Coverage runs against the renamed Ardur runtime only; legacy-era results are archived under artifacts/legacy-era-*/ for lineage but never count for gates.

Test-authoring rules (carry-over from private research, applies to all phases)

No rigged adapters. Labels come from a separate file derived from public dataset labels. Adapters never see the ground truth. Violations are the single fastest way to get a benchmark retracted; the discipline that produced this rule is documented in the test-harness contract at the top of python/tests/conftest.py.
Regression tests for every bug fix. If you fix bug X, write a test that fails on the pre-fix code and passes on the fixed code. The test goes in the same PR as the fix.
Name tests after what they prove, not what they exercise. test_passport_with_invalid_sig_is_rejected beats test_verify_passport_case_3.
Avoid live-LLM tests by default. Unit suites run with local test doubles; live-LLM paths are explicit opt-in via env var. CI doesn’t burn API budget on every push.

Before claiming “tests pass”

For docs/config-only changes: run a pre-commit local sweep — JSON parse over all .json files, YAML parse over all .yml / .yaml files, plus the forbidden-term grep.

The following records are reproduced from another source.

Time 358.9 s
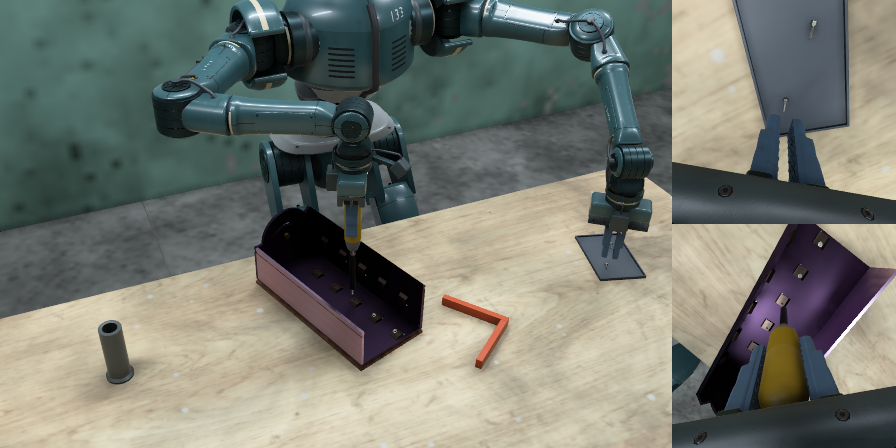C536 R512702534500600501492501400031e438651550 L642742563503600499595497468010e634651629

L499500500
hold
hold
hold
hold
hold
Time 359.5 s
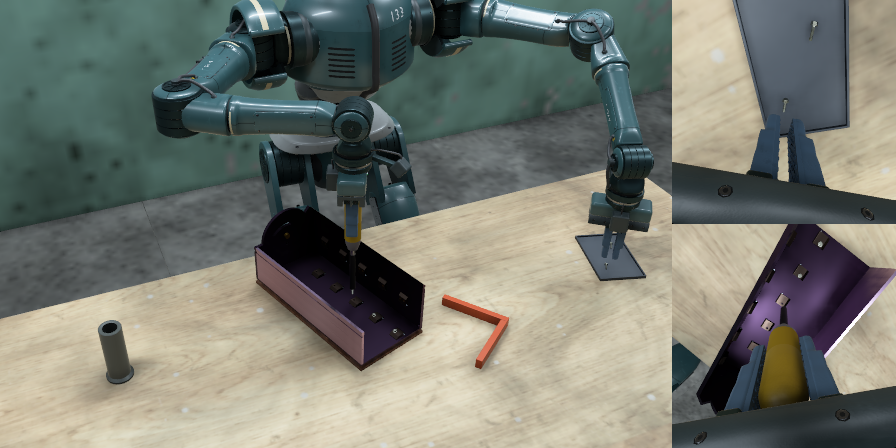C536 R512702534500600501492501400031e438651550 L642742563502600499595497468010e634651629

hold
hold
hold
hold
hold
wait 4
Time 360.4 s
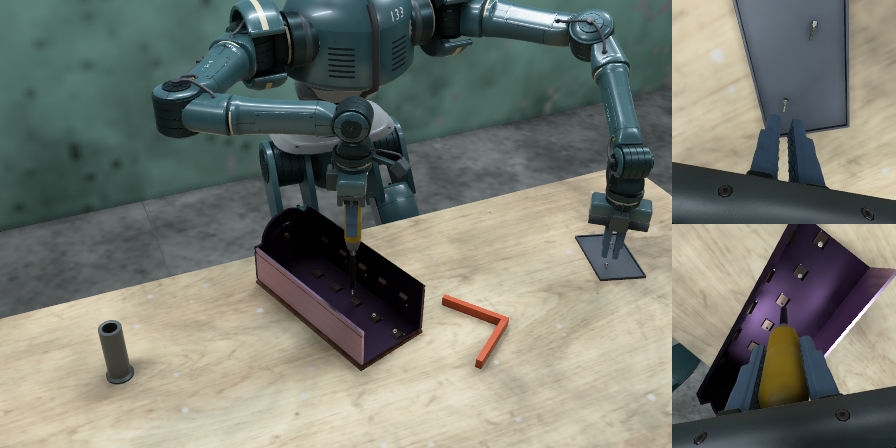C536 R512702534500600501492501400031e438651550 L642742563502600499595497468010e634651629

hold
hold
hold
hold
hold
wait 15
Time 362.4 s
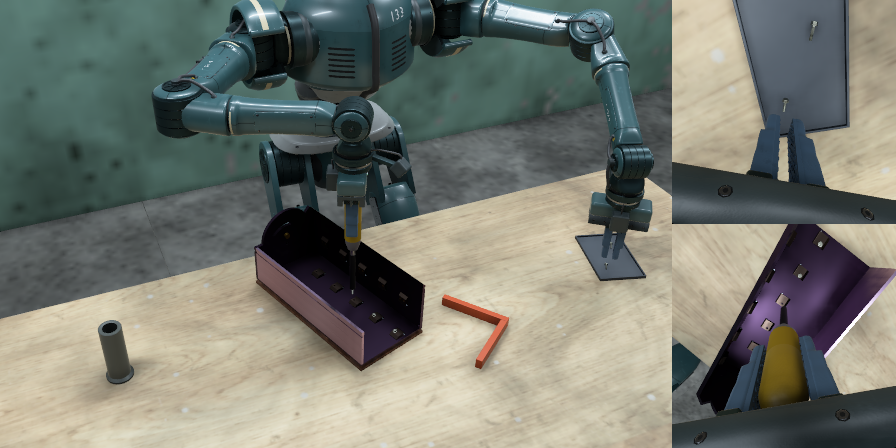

The exact grep invocation lives in /.github/workflows/secret-scan.yml ; copy the include list, exclude list, and pattern string from there to run it locally:

# substitute <PATTERN> with the literal regex from secret-scan.yml's
# `PATTERN='...'` line; if you embed the pattern in this file the
# forbidden-term gate self-trips.
grep -RInE \
  --include='*.md' --include='*.yml' --include='*.yaml' \
  --include='*.json' --include='*.cast' --include='*.toml' \
  --include='*.py' --include='*.go' --include='*.sh' \
  --include='.gitignore' --include='.env*' \
  --include='Dockerfile*' --include='Makefile*' \
  --exclude-dir='.git' --exclude-dir='artifacts' \
  --exclude-dir='.github' \
  '<PATTERN>' .

For runtime changes:

Exit code 0 on the full pytest suite
Exit code 0 on the relevant Go build/test command when touching go/
Known-failing / known-collecting-error count has not grown
No xfail flipped to pass-or-fail without an explicit reason
The pytest summary line (N passed, M skipped, K xfailed) pasted into the commit body so a reviewer can see the delta vs the known baseline without re-running
When touching the Claude Code hook plugin, run PYTHONPATH=python python3 -m pytest python/tests/test_claude_code_hook.py python/tests/test_claude_code_telemetry.py python/tests/test_ardur_profile.py -q. Also run the end-to-end hook smoke: PYTHONPATH=python python3 plugins/claude-code/scripts/smoke.py (expects PASS: output and exit 0). Validate the current Claude Code plugin package: claude plugin validate plugins/claude-code. Live-binary smoke against an actual Claude Code session is optional and not gated in CI because it requires a Claude Code install.

Why this page exists

Public security-software repos that fail their own CI on the first PR every time train contributors not to trust the gates. This page keeps the automated and manual checks explicit so release claims stay tied to evidence.